Every autumn we plant pansies and Violas.
These colorful little plants brighten our outdoor pots and beds for a good six months. They are usually still going strong when we need to pull them out to plant spring and summer annuals.
When the days begin to warm in February and March, the plants expand and come into their glory, covered in bright blossoms.
Paired with bulbs, ferns, Hellebores, evergreen shrubs, and ornamental kale or cabbage; they create a stunning display for the cooler half of our gardening year.
The only problem we have, is that these pretty flowers also taste good… to any passing deer.
We’ve tried various ways to protect them over the years. And the method which works best (so far), and which we are using again this season, involves garlic.
We plant cloves of garlic interspersed with our pansy starts.
Our freshly planted Violas were grazed last fall before I tried the garlic. A few plants never recovered. Others bounced back in late winter.
Only the Violas planted out of reach on our back deck went unscathed.
But last year, after the first grazing, I tried simply tossing some cloves on top of the soil around the plants. It worked: No more grazing in the garlic laced pots.
But something else happened, too: the garlic cloves sprouted! Roots busily grew out of the business end of each clove, seeking soil and moisture.
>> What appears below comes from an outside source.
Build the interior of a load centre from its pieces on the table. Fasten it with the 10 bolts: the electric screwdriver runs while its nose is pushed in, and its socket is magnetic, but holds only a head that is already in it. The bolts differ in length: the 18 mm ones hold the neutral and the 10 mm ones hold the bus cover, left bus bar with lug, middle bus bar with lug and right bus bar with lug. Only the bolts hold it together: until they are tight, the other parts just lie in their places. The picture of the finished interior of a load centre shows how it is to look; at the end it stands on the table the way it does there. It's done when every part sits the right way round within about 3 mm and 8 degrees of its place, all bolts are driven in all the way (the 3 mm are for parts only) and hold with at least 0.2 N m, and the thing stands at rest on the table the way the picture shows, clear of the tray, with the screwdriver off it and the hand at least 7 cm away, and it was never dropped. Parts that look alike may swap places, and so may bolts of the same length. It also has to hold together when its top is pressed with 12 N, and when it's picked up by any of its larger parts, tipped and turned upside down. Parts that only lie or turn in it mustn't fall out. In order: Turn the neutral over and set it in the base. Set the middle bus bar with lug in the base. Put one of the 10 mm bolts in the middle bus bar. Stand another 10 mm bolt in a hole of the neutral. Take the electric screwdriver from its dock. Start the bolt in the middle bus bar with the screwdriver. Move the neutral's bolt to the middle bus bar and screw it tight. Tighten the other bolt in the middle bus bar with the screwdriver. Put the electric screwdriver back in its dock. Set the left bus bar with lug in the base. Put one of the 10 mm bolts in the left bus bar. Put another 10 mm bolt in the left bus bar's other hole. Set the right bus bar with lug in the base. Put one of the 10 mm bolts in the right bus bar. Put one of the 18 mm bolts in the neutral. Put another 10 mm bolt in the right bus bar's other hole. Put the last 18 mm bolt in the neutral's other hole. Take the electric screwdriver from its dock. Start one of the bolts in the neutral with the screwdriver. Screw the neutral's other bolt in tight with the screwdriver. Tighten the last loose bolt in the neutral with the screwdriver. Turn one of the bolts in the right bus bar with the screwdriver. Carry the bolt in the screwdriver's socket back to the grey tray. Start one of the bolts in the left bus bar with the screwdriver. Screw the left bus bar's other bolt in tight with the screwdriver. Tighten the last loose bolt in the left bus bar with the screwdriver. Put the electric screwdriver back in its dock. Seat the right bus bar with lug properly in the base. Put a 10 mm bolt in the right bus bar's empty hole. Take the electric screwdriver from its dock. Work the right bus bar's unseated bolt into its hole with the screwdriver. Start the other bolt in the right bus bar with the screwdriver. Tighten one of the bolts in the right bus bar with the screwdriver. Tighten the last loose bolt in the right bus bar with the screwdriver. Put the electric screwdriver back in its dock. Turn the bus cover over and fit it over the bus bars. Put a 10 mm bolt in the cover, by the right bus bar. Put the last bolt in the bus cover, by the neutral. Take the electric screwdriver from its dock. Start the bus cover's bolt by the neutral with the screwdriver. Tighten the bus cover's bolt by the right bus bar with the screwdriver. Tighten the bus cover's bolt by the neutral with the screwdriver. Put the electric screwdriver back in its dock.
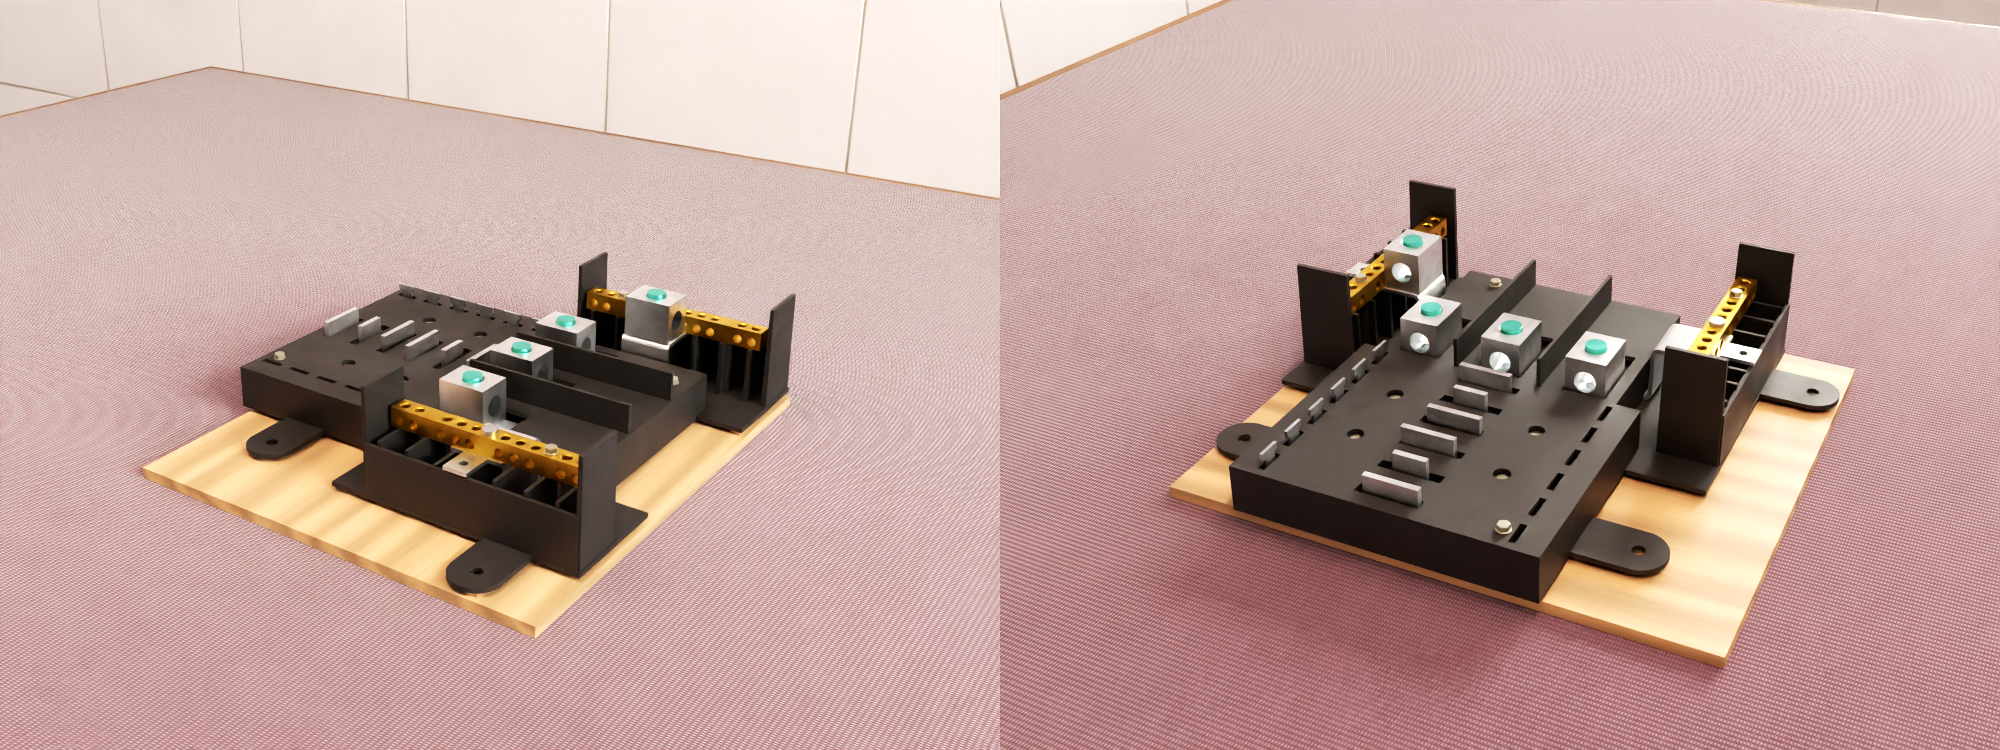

Plants always amaze me with their determination to live and grow. When I notice the cloves rooting into the pots, I helped them out with a gentle nudge into the soil. Each clove grew long green leaves, which we could have snipped to eat.
When I dug the Violas to transplant out into beds at spring potting time, the garlic went with them.
So I’m starting off right this year.
Little cloves are going into the soil around ever Viola, Panola and pansy we plant. Some have already sprouted leaves.
They look like ornamental bulbs beginning to sprout, and don’t detract from the beauty at all, to us.
We look at them as “green insurance” for our Violas, Panolas and pansies to last through the winter, ungrazed.